Os principais defensores deste tipo de análise avançam o caráter objetivo dos resultados, contrapondo a parcialidade dos critérios que serviram à definição de estilos. Em diversas ocasiões, conflitos importantes surgiram da intransigência respectiva de ambos os campos (ZILHÃO, 1995).

Outra solução consiste em definir atributos geométricos. Em 1999, Juan Maria Apellániz e Félix Calvo Gómez se aproximaram das representações de cavalo, classificadas no Estilo III e IV de Leroi-Gourhan, e analisaram a variabilidade estatística dos certos traços presentes nestas figuras – entre outros, a famosa curva cervico-dorsal. Concluíram na ausência de um padrão de variação entre os estilos, mesmo quando existem sobreposições indicando uma sequência.

La estratificación de figuras rupestres en algunas zonas muestra que las de mayor grado de complicación son posteriores a las de menor complicación. Pero esta estratificación se presenta en muy contados casos y en muy contados lugares. De este modo no es posible establecer una secuencia de cambios repetida sistemáticamente em todas las regiones por las que se extiende este arte (APELLÁNIZ; GÓMEZ, 1999, p. 337).

Em todos os casos, estas abordagens permitem uma multiplicação das abordagens sobre um mesmo conjunto de dados. Como não é possível, nem desejável, estabelecer uma hierarquia entre eles, todos devem ser investigados ao mesmo nível e comparados entre si. O ponto comum a todos resta na noção de atributo, entendido como uma característica distinta e individual de um artefato, que não pode mais ser subdividida.

de pesquisa em arte rupestre permitem reavaliar a validade das observações baseadas apenas em critérios estilísticos. Confrontam, ultimamente, estas categorias com classes desenvolvidas a partir da correlação matemática ou da correspondência lógica entre outras variáveis.

O principal problema, neste ponto, consiste na forma com a qual as diversas abordagens estão combinadas umas com as outras.
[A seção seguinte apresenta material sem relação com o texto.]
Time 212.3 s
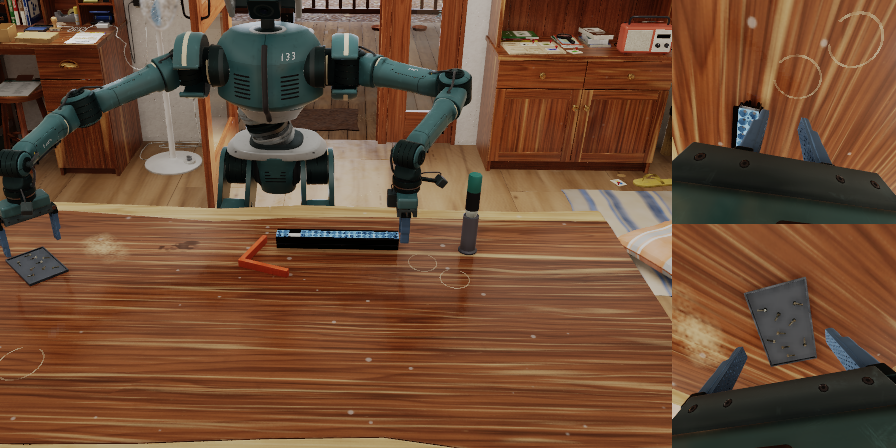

Está subentendida a hipótese segundo a qual, para serem válidos, os diversos tipos de categorias devem corresponder de alguma maneira. Porém, não está claro se uma padronização nas variáveis químicas deve implicar uma padronização geométrica ou geográfica.

Numerosos trabalhos mostram que há possibilidade de grande variabilidade nos objetos utilizados como referenciais identitários. No seu estudo dos sistemas técnicos das sociedades Anga, na Nova Guineia, Pierre Lemmonier mostrou a dificuldade de estabelecer uma recorrência total de todas as variáveis na definição do estilo. Espacialmente, certos objetos permitem identificar os grupos, enquanto outros – tão importantes quanto os primeiros – fazem outros tipos de associações (LEMMONIER, 1986). Mostrou, finalmente, que o estilo não pode ser desatado da constante reformulação das interações entre os indivíduos e os grupos, uma ideia também presente nos trabalhos de Wobst e Wiessner.